Muchos saludos desde la soleada costa del mar Negro. Hemos llegado bien. Hace buen tiempo. La comida es buena. El restaurante está en los bajos del hotel, y la playa queda al lado mismo.
Y mamá tiene que cargar siempre con sus bigudís, y su bata de casa, y sus chinelas con borlas de seda, y el pijama de papá.
Papá es el único comensal con traje y corbata en el restaurante. Y es que mamá lo quiere así.
La comida ya está sobre la mesa y humea y humea, y la camarera es otra vez demasiado amable con papá; por algo será. Y a mamá se le ensombrece la cara y la nariz empieza a destilarle, y a mamá se le hincha una vena en el cuello y un mechón de pelo le cae sobre los ojos y le empieza a temblar la boca, y mamá hunde su cuchara en la sopa hasta el fondo.
Papá se encoge de hombros, sigue mirando a la camarera y derrama la cucharada de sopa en el camino a su boca, pese a lo cual frunce los labios ante la cuchara vacía y sorbe y se mete la cuchara en la boca hasta el mango.

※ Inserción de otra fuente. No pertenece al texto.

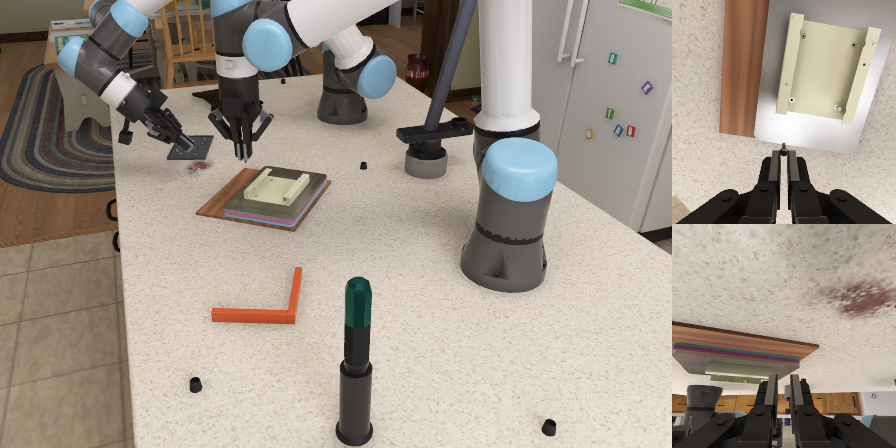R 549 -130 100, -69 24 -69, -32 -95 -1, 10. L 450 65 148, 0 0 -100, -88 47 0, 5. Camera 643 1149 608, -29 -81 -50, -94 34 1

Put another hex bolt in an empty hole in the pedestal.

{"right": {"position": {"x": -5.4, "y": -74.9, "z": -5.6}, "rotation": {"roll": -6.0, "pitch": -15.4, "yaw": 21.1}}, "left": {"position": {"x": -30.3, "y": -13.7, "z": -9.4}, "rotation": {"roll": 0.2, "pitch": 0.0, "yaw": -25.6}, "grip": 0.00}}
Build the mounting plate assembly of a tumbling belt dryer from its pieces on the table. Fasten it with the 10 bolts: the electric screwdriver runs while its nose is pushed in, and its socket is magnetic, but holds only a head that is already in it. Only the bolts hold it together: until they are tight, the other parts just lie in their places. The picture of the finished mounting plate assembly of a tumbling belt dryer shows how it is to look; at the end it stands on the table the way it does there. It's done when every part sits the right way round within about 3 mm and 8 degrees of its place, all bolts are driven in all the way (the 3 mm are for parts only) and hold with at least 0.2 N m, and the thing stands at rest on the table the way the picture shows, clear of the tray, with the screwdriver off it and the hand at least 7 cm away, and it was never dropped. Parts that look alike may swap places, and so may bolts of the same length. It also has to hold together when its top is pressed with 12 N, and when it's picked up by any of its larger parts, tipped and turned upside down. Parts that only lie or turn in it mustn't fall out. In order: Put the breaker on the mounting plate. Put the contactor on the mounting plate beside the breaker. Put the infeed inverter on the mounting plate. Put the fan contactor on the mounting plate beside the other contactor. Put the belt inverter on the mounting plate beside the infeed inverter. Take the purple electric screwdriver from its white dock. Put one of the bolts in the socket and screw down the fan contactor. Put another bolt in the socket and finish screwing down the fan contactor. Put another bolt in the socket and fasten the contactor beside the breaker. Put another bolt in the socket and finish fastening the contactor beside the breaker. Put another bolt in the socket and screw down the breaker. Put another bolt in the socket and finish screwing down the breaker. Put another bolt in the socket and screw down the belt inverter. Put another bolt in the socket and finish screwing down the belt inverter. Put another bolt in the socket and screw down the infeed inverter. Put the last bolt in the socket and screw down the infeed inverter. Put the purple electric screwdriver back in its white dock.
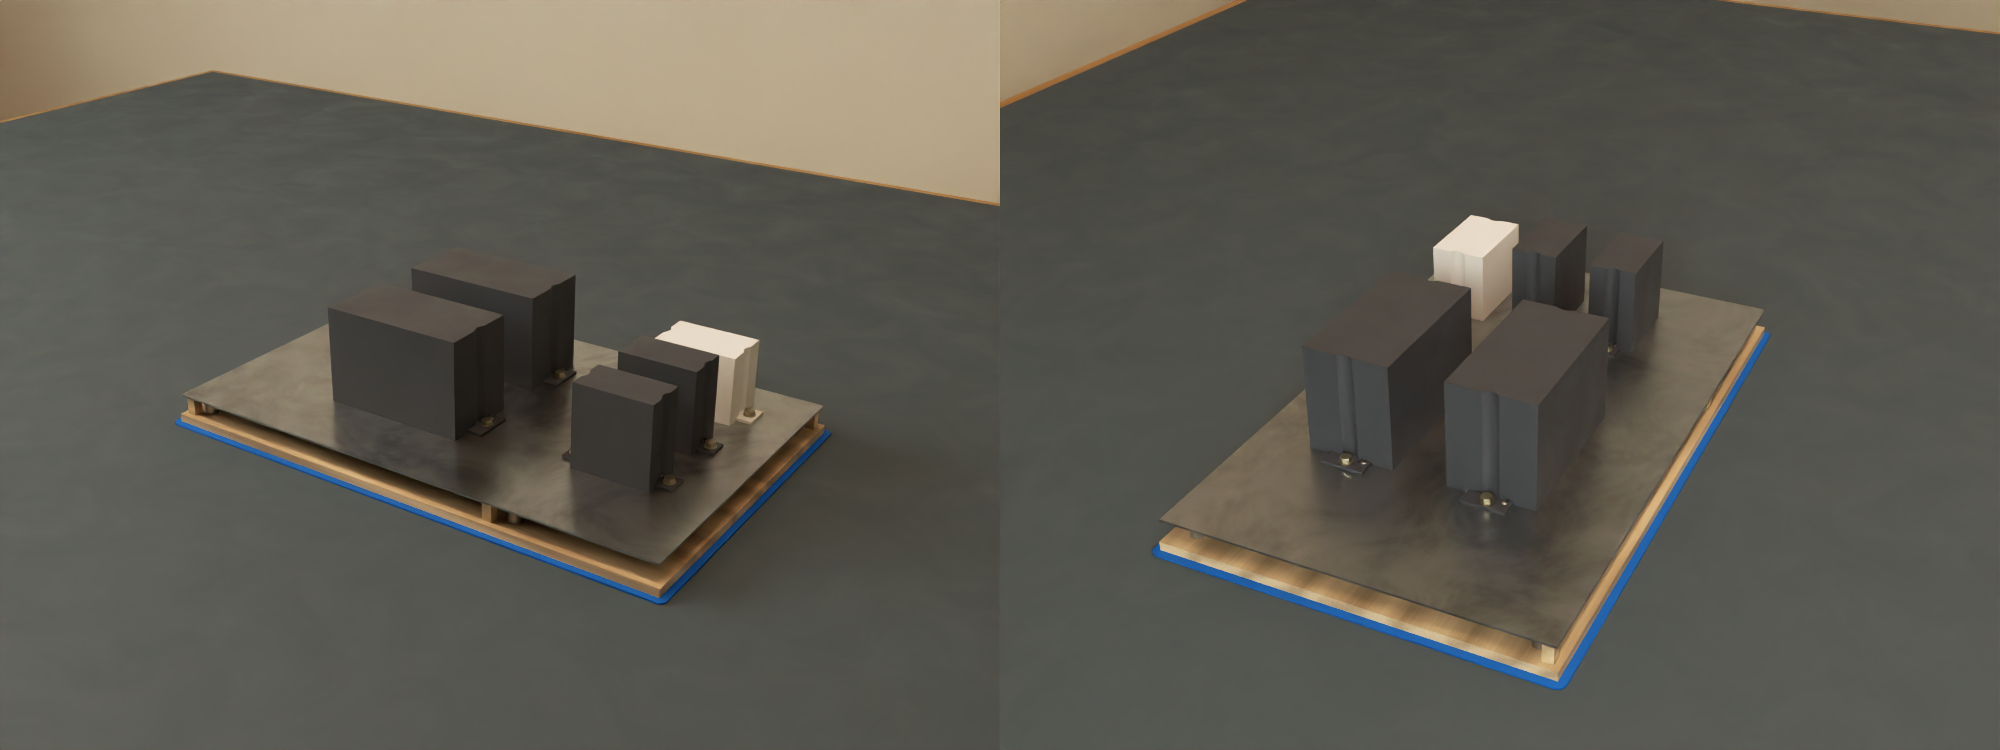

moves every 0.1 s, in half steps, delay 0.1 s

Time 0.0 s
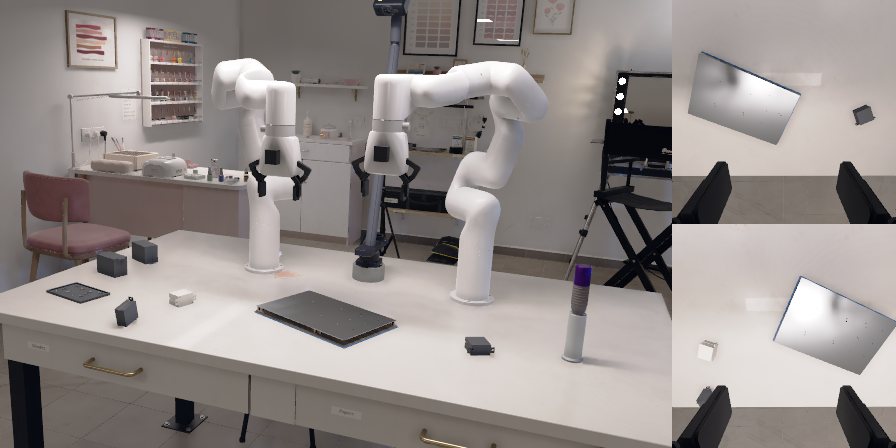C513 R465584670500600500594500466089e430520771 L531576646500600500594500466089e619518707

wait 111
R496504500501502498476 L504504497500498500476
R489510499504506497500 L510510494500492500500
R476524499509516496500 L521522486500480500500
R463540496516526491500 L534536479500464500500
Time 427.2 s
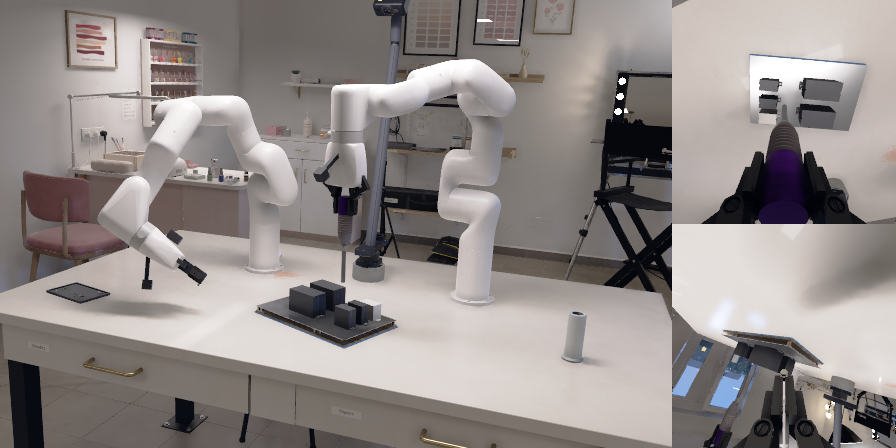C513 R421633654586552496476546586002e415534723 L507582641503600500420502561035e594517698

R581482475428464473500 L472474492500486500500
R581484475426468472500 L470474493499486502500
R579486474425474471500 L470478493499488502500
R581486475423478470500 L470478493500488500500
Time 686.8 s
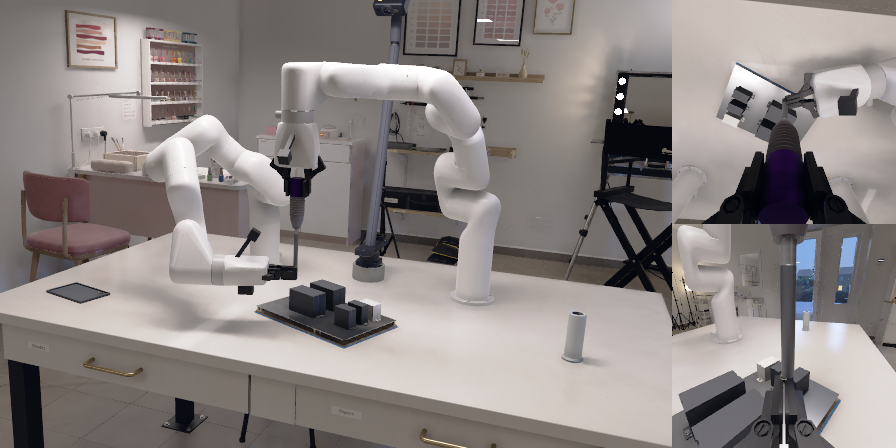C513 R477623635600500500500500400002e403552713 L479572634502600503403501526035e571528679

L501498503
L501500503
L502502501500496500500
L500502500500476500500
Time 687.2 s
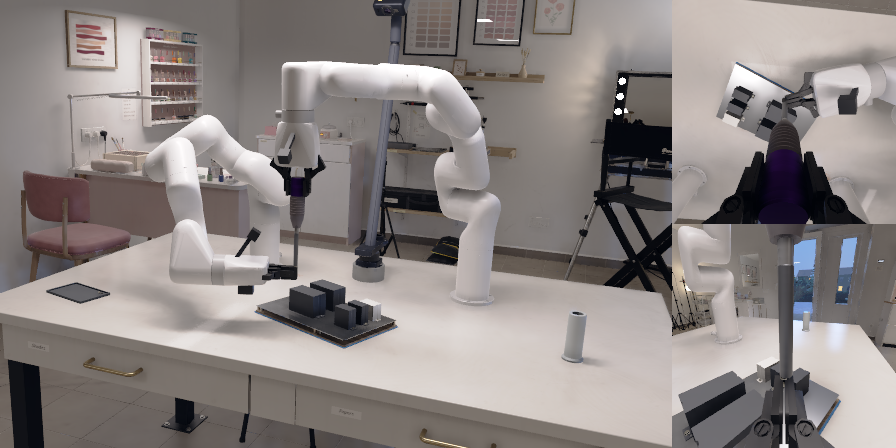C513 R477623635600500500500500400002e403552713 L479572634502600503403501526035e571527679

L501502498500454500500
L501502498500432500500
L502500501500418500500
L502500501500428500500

La frente le suda a papá.
Pero el pequeño ya ha volcado el vaso y el agua gotea al suelo por el vestido de mamá, y él se ha metido la cuchara en el zapato y ya ha sacado las flores del florero y las ha desparramado sobre la ensalada de lechuga.
A papá se le agota la paciencia y los ojos se le ponen fríos y lechosos, y a mamá los ojos se le hinchan y enrojecen. Oye, que al fin y al cabo es tan hijo tuyo como mío. Y mamá, papá y el pequeño pasan, al salir, junto al puesto de cerveza.
Papá aminora el paso, pero mamá le dice que tomarse una cerveza ahora ni hablar, no, eso sí que ni hablar.
Y papá aborrece a ese niño que ya el primer día se pone rojo como un cangrejo por efecto del sol, y oye a sus espaldas el paso cansino de mamá, y sabe, sin volverse, que esos zapatos también le aprietan, que la carne también se le desborda de ese par como de todos los demás pares, que no hay en el mundo zapatos lo suficientemente anchos para sus pies, para su dedo pequeño, siempre encorvado, escoriado y vendado.
Mamá tira con fuerza del pequeño hacia ella y murmura una frase tan larga como el camino, que las camareras son todas unas putas, gente de lo peor, pobres diablas que nunca llegan a nada en este mundo. El pequeño rompe a llorar y se cuelga de ella y se deja caer al suelo, y las huellas de los dedos de mamá en sus mejillas tienen un brillo aún más rojo que el de la erisipela.
Mama no encuentra las llaves de la habitación y vacía su bolso, y papá hace una mueca de asco al ver el monedero pringoso, los billetes siempre arrugados, el peine viscoso, los pañuelos eternamente humedecidos.
Por fin aparecen las llaves en el bolsillo de la americana de papá, y a mamá se le humedecen los ojos, y se agacha y rompe a llorar.
Y la luz tiembla, y la puerta no cierra bien, y el ascensor se para. Papá olvida al niño en el ascensor. Mamá martillea la puerta de la habitación con ambas manos.
Luego viene la siestecita.
Papá suda y ronca, papá se echa boca abajo, papá entierra la cara en la almohada y la mancha con saliva mientras sueña. El pequeño tira de su manta, agita los pies, frunce el entrecejo y recita en sueños el poema de la ceremonia de clausura en el parvulario. Mamá yace despierta e inmóvil entre las sábanas mal lavadas, bajo el cielo raso mal blanqueado, tras los cristales mal lavados de las ventanas. Sobre la silla reposan sus labores de punto.
Mamá teje un brazo. Mamá teje la espalda. Mamá teje el cuello, mamá teje un ojal en el cuello.
Mamá escribe una postal: aquí se ve el hotel donde estamos alojados. He marcado nuestra ventana con una crucecita. La otra cruz, más abajo, sobre la arena, señala el sitio donde siempre tomamos el sol.
Bajamos cada mañana muy temprano para ser los primeros y que nadie nos quite el sitio.
En tierras bajas, Herta Müller, 1982.